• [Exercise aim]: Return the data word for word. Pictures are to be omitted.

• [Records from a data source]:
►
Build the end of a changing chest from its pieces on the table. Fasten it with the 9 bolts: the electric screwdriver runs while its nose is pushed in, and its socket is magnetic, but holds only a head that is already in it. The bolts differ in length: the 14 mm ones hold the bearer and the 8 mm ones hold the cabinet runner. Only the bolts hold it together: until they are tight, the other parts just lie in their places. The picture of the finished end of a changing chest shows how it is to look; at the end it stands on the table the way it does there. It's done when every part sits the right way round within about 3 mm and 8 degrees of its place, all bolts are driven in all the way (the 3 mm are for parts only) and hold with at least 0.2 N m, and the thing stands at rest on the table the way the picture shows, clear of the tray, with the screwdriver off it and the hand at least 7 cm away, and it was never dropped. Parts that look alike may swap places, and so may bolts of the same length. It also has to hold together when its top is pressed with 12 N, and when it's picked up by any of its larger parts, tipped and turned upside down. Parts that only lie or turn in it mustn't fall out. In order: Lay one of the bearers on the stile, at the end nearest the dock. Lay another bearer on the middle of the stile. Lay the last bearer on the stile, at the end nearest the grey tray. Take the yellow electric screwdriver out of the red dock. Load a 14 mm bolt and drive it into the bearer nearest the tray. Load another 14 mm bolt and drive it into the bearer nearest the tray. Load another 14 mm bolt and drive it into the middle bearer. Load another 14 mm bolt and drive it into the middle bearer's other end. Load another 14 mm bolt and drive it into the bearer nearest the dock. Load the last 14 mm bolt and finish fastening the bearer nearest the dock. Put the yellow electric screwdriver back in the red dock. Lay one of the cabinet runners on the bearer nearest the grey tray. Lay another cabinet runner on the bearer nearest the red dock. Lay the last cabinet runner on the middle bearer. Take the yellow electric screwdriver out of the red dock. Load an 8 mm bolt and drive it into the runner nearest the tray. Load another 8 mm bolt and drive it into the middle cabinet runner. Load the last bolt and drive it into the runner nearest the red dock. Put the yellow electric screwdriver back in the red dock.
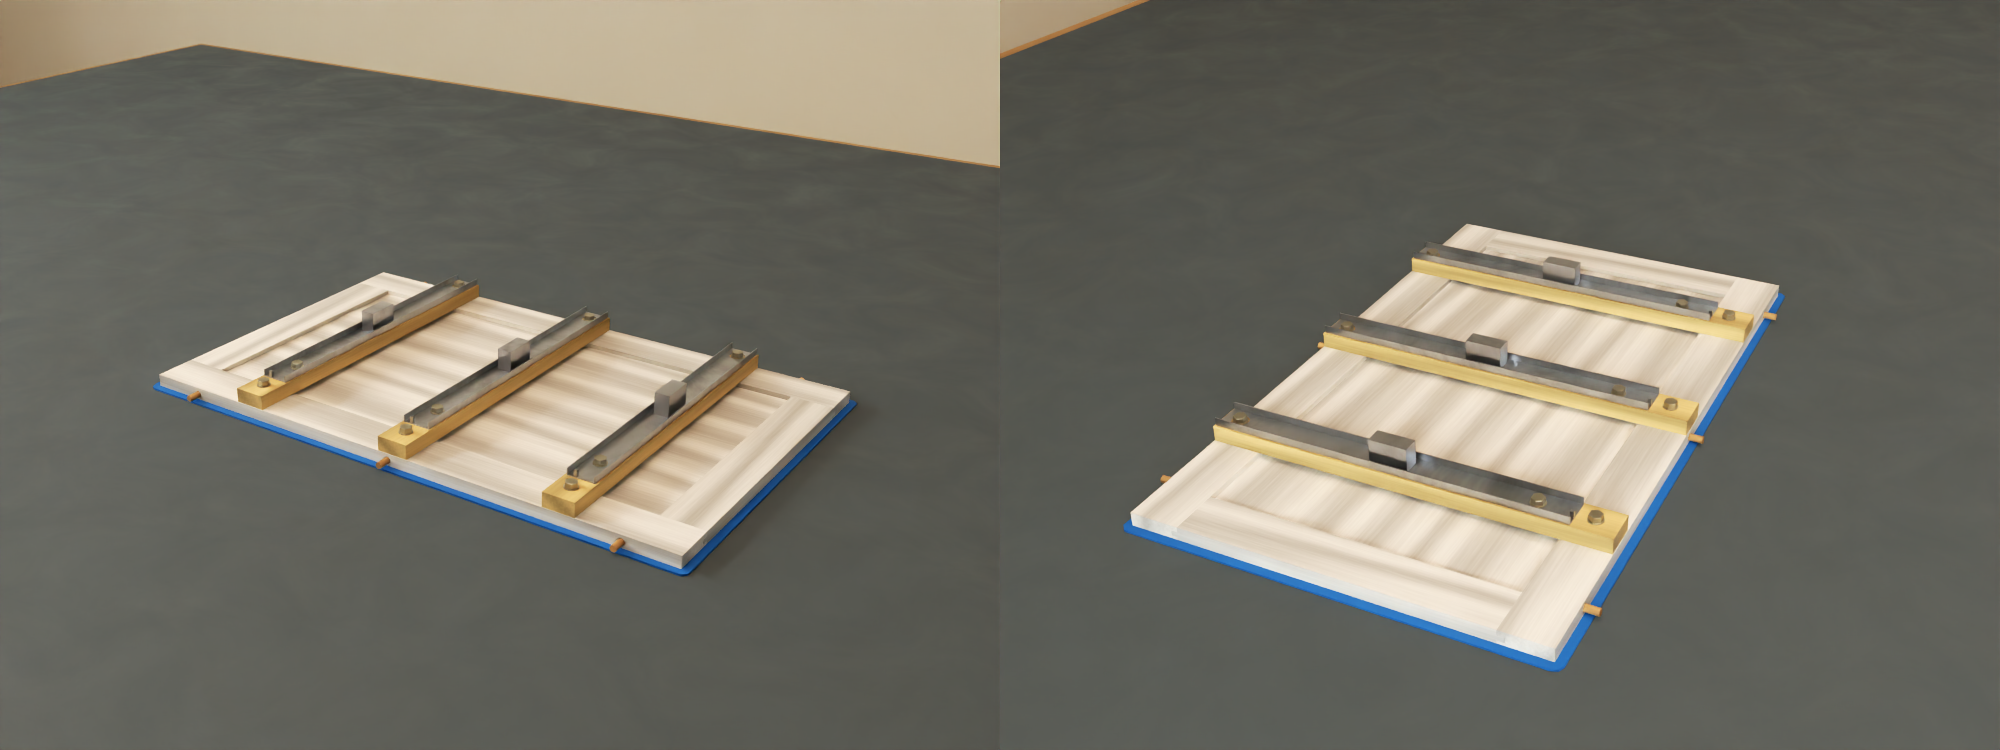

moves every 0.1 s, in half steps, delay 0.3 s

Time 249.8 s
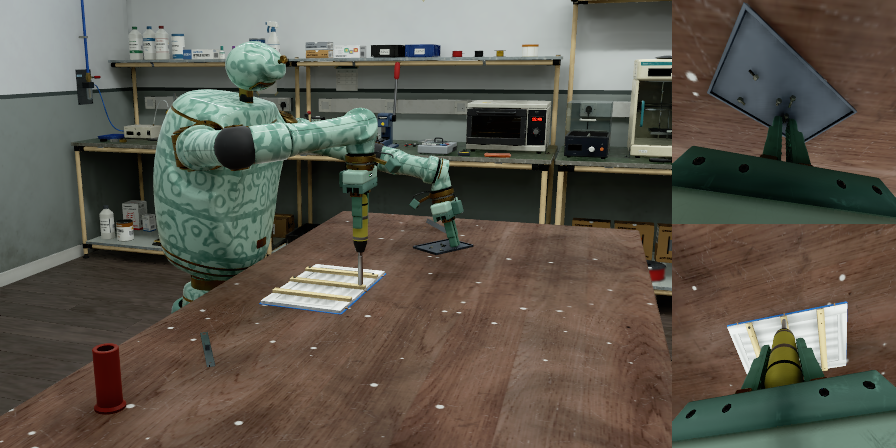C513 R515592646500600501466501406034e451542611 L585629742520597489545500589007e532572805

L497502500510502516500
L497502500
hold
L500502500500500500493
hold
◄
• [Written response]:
Build the end of a changing chest from its pieces on the table. Fasten it with the 9 bolts: the electric screwdriver runs while its nose is pushed in, and its socket is magnetic, but holds only a head that is already in it. The bolts differ in length: the 14 mm ones hold the bearer and the 8 mm ones hold the cabinet runner. Only the bolts hold it together: until they are tight, the other parts just lie in their places. The picture of the finished end of a changing chest shows how it is to look; at the end it stands on the table the way it does there. It's done when every part sits the right way round within about 3 mm and 8 degrees of its place, all bolts are driven in all the way (the 3 mm are for parts only) and hold with at least 0.2 N m, and the thing stands at rest on the table the way the picture shows, clear of the tray, with the screwdriver off it and the hand at least 7 cm away, and it was never dropped. Parts that look alike may swap places, and so may bolts of the same length. It also has to hold together when its top is pressed with 12 N, and when it's picked up by any of its larger parts, tipped and turned upside down. Parts that only lie or turn in it mustn't fall out. In order: Lay one of the bearers on the stile, at the end nearest the dock. Lay another bearer on the middle of the stile. Lay the last bearer on the stile, at the end nearest the grey tray. Take the yellow electric screwdriver out of the red dock. Load a 14 mm bolt and drive it into the bearer nearest the tray. Load another 14 mm bolt and drive it into the bearer nearest the tray. Load another 14 mm bolt and drive it into the middle bearer. Load another 14 mm bolt and drive it into the middle bearer's other end. Load another 14 mm bolt and drive it into the bearer nearest the dock. Load the last 14 mm bolt and finish fastening the bearer nearest the dock. Put the yellow electric screwdriver back in the red dock. Lay one of the cabinet runners on the bearer nearest the grey tray. Lay another cabinet runner on the bearer nearest the red dock. Lay the last cabinet runner on the middle bearer. Take the yellow electric screwdriver out of the red dock. Load an 8 mm bolt and drive it into the runner nearest the tray. Load another 8 mm bolt and drive it into the middle cabinet runner. Load the last bolt and drive it into the runner nearest the red dock. Put the yellow electric screwdriver back in the red dock.

moves every 0.1 s, in half steps, delay 0.3 s

Time 249.8 s
C513 R515592646500600501466501406034e451542611 L585629742520597489545500589007e532572805

L497502500510502516500
L497502500
hold
L500502500500500500493
hold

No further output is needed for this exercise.